What have you tried?

5. Aug 15, 2008

### cellotim

Re: inequalities

I would suggest, if x,y,z are positive, that you just get a common denominator and multiply the numerators out into expanded polynomials, then match up the terms.

6. Aug 15, 2008

### snipez90

Re: inequalities

Yeah just as I had guessed, the inequality is basically just multiplying out, moving everything to one side, and relying on the fact that the sum of positive real numbers is greater than 0.

That is really a nasty inequality. It's symmetric but that doesn't make anything better. It's not homogeneous, so we can't come up with any additional constraints. It doesn't rely on any clever manipulations or other well-known inequalities (unless you count a simple albeit important fact). It's somewhat instructive but taken in perspective it's no where near as instructive as the other inequality you posed.

7. Aug 15, 2008

### evagelos

Re: inequalities

so what do we do now?

8. Aug 15, 2008

### evagelos

Re: inequalities

Give me a solid proof please

9. Aug 16, 2008

### cellotim

Re: inequalities

The change of variables:

$$s = x + y + z, t = xyz, w = 1/x + 1/y + 1/z$$

might help.
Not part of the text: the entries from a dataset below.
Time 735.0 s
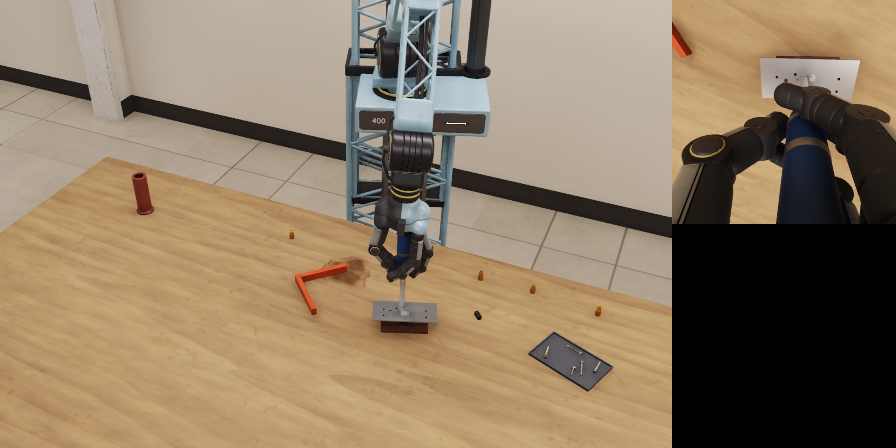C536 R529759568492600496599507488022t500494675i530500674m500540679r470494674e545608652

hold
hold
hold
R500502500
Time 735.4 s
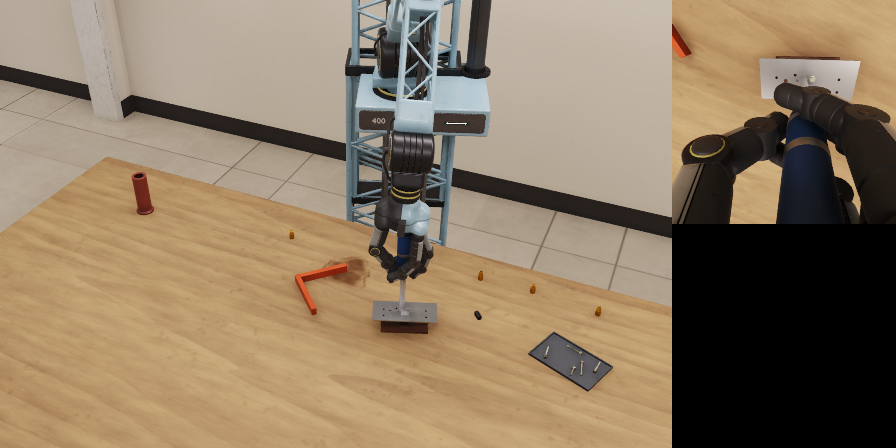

Note that $$(x + y)(y + z)(x + z) = swt - t$$ and $$xy + xz + yz = tw$$. The inequality becomes: $$sw + w - 1 \geq (s^2 + 2tw)/(stw - t)$$, if my calculations aren't off. Also note that $$sw \geq 1$$.

10. Aug 16, 2008

### evagelos

Re: inequalities

cellotim you mixed up worst now

11. Aug 17, 2008

### cellotim

Re: inequalities

Does this mean that I made a mistake or that I've confused you more?

If you want to know how I would solve this problem for a class, I would sit down at Maple or Mathematica, cross-multiply the denominators, and have the computer symbolically expand each side (in x,y,z), then I would make sure that all the coefficients on the LHS are bigger than all the coefficients on the RHS. It would be a huge mess, but it would get it done. I don't know if you have access to any maths software, but that is how I would do it. (Of course you can do it all or partially by hand if you need to show that work. It wouldn't take more than 30-1hr.)